Step 3: Skills and commitment
• Role specific questions
• How to questions
• Scenario questions
• How do you handle communication?
Avoiding mistake #2 can put you on a path towards hiring reliable, skilled, and affordable workers that fit your business needs.
Mistake #3: Hiring the Cheapest Workers and Hoping For the Best
As you begin your search for the best online worker, you are ultimately thinking…
I wonder what the cheapest hourly rate is that I can get for the worker that I need.
You’ve read about outsourcing and you’ve heard that some business owners have hired workers as low as $3.00/hour. You dream to yourself…
Wow! What if I could get $3.00/hour? That would cut my costs by 4 times!
You begin to imagine the impact that an hourly rate that low could have on your bottom line and you become fixated on getting that rate.
Welp…join the club!
Everyone wants to pay the lowest rate possible, but unfortunately it also tends to come with poor quality of work, lower expertise, and infrequent communication.
Mistake #3 is trying to hire the cheapest online worker possible simply for the goal of the financial gain.
Again, we tried this when we first started outsourcing and we paid the price. Although these online workers cost the lowest on the Internet, there are many hidden flaws. Here are a few…

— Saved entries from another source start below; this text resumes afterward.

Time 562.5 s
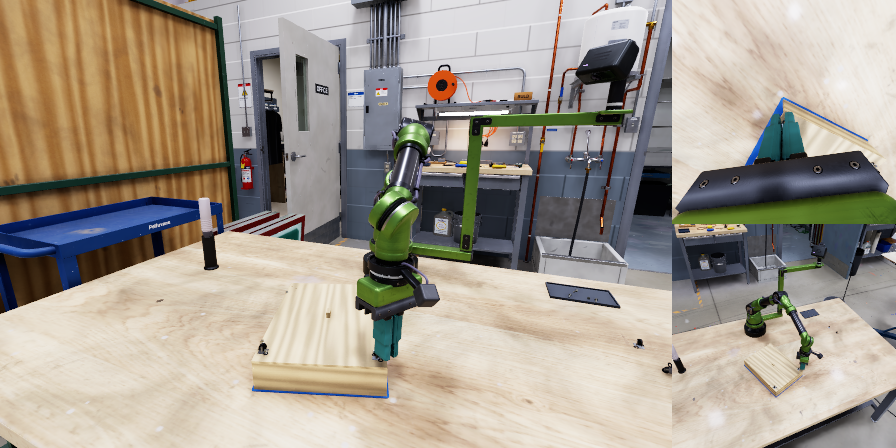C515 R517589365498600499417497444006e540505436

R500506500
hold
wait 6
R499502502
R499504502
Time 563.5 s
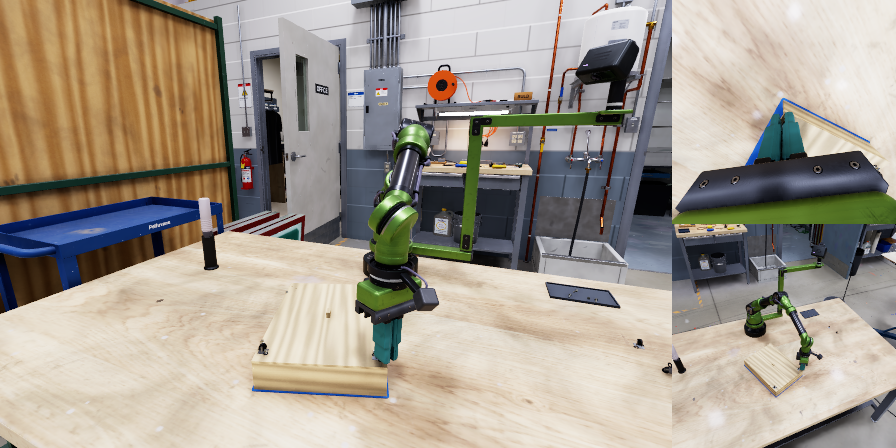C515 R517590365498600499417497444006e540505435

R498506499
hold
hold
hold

The Hidden Flaws of the Cheapest Workers
1. Poor communication
Their English is not as good as other online workers, making it more difficult to onboard and manage them. They are not as communicative as you need when running your business.
2. Poor internet
A factor many don’t consider…poor or slow internet connection. This factor can impact a worker’s ability to get your company’s work done.
3. Overworked
For lower pay rates, workers tend to attempt to work absurd amounts of hours to make enough money to support their lifestyle. Working over 12 hour days can lead to mistakes quite quickly.
4. Disappearances
It’s not uncommon for lower level workers to disappear without ever resurfacing.
5. Multiple workers on 1 account
From time to time, you will run into funky situations when trying to hire online workers at the lowest rates. One that has become more common is one worker taking the project, but outsourcing the tasks to someone else.
Paying the extra $1 to $2 per hour is worth the increase in quality and reliability that you receive from the workers.
Look past the hourly rate and focus on finding the best possible worker that is always going to be there for you and your business.
Mistake #4: Not Setting Clear Expectations in the Beginning
You have now found the right online worker to hire and you are ready to get started! You’re super excited and so you jump right into onboarding and testing them in the role.
A week goes by and you are confident that they can perform the task on their own. You meet with the new worker one more time and you say…
This has been a great week. I feel like you really understand the process and I would like you to begin performing this task every day going forward.
The worker replies…
Of course. Thank you sir.
You leave the meeting thinking that everything is dandy. You don’t have to perform that task anymore and so you move onto another area of your business that you can grow.
Time starts flying by with your new focus and two weeks later you realize that you haven’t chatted with new workers since you let him go on his own.
In the worst-case scenario, you go to check in on his work and you realize it has been done incorrectly for the past two weeks. That would be a disaster! You lose it and immediately fire the online worker. The task ends up back on your plate.
In the best-case scenario, you check back in on the worker and there are only tiny mistakes that are being made. Overall, the task is being handled. You meet with the worker and correct the errors so that they don’t happen again. You hurry back to your growth projects.
In either scenario, you have committed mistake #4 of outsourcing…you didn’t set clear expectations from the start.
You have to remember that online workers are hired by tens to hundreds of different businesses every year. Because of the large variety, every client has different rules and expectations for workers.
As an online worker, you very much depend on the instructions from the client on what they expect and how certain situations should be handled.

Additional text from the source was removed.